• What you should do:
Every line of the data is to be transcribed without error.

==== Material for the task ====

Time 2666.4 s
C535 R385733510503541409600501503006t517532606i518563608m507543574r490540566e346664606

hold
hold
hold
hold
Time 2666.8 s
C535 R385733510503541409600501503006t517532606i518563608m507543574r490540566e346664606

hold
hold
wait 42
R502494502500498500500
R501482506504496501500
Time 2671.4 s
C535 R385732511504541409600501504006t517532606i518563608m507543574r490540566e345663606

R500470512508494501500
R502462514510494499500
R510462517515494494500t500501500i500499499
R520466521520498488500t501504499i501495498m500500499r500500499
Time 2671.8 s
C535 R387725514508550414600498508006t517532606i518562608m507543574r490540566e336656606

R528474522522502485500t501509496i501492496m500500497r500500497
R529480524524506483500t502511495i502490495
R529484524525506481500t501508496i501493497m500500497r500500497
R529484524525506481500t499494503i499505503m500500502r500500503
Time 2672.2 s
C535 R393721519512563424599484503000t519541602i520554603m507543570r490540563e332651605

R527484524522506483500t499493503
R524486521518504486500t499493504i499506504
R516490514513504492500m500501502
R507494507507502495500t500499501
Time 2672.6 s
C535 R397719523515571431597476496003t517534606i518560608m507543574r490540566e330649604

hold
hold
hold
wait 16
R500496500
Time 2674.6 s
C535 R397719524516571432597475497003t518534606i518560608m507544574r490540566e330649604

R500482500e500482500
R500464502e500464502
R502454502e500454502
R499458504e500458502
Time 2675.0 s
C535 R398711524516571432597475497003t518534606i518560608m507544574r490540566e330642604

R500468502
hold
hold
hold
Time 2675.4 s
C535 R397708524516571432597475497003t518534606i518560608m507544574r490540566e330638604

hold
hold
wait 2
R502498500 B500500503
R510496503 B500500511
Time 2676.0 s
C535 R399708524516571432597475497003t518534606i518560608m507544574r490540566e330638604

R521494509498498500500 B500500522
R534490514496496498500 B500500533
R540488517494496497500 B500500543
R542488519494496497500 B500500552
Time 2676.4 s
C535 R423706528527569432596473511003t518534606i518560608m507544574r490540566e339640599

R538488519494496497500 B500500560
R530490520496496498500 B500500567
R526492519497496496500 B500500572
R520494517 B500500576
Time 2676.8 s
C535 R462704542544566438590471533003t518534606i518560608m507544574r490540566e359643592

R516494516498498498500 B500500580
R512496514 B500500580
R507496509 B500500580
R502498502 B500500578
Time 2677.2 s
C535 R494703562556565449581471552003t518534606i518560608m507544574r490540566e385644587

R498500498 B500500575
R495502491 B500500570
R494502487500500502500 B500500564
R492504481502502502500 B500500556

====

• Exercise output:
Time 2666.4 s
C535 R385733510503541409600501503006t517532606i518563608m507543574r490540566e346664606

hold
hold
hold
hold
Time 2666.8 s
C535 R385733510503541409600501503006t517532606i518563608m507543574r490540566e346664606

hold
hold
wait 42
R502494502500498500500
R501482506504496501500
Time 2671.4 s
C535 R385732511504541409600501504006t517532606i518563608m507543574r490540566e345663606

R500470512508494501500
R502462514510494499500
R510462517515494494500t500501500i500499499
R520466521520498488500t501504499i501495498m500500499r500500499
Time 2671.8 s
C535 R387725514508550414600498508006t517532606i518562608m507543574r490540566e336656606

R528474522522502485500t501509496i501492496m500500497r500500497
R529480524524506483500t502511495i502490495
R529484524525506481500t501508496i501493497m500500497r500500497
R529484524525506481500t499494503i499505503m500500502r500500503
Time 2672.2 s
C535 R393721519512563424599484503000t519541602i520554603m507543570r490540563e332651605

R527484524522506483500t499493503
R524486521518504486500t499493504i499506504
R516490514513504492500m500501502
R507494507507502495500t500499501
Time 2672.6 s
C535 R397719523515571431597476496003t517534606i518560608m507543574r490540566e330649604

hold
hold
hold
wait 16
R500496500
Time 2674.6 s
C535 R397719524516571432597475497003t518534606i518560608m507544574r490540566e330649604

R500482500e500482500
R500464502e500464502
R502454502e500454502
R499458504e500458502
Time 2675.0 s
C535 R398711524516571432597475497003t518534606i518560608m507544574r490540566e330642604

R500468502
hold
hold
hold
Time 2675.4 s
C535 R397708524516571432597475497003t518534606i518560608m507544574r490540566e330638604

hold
hold
wait 2
R502498500 B500500503
R510496503 B500500511
Time 2676.0 s
C535 R399708524516571432597475497003t518534606i518560608m507544574r490540566e330638604

R521494509498498500500 B500500522
R534490514496496498500 B500500533
R540488517494496497500 B500500543
R542488519494496497500 B500500552
Time 2676.4 s
C535 R423706528527569432596473511003t518534606i518560608m507544574r490540566e339640599

R538488519494496497500 B500500560
R530490520496496498500 B500500567
R526492519497496496500 B500500572
R520494517 B500500576
Time 2676.8 s
C535 R462704542544566438590471533003t518534606i518560608m507544574r490540566e359643592

R516494516498498498500 B500500580
R512496514 B500500580
R507496509 B500500580
R502498502 B500500578
Time 2677.2 s
C535 R494703562556565449581471552003t518534606i518560608m507544574r490540566e385644587

R498500498 B500500575
R495502491 B500500570
R494502487500500502500 B500500564
R492504481502502502500 B500500556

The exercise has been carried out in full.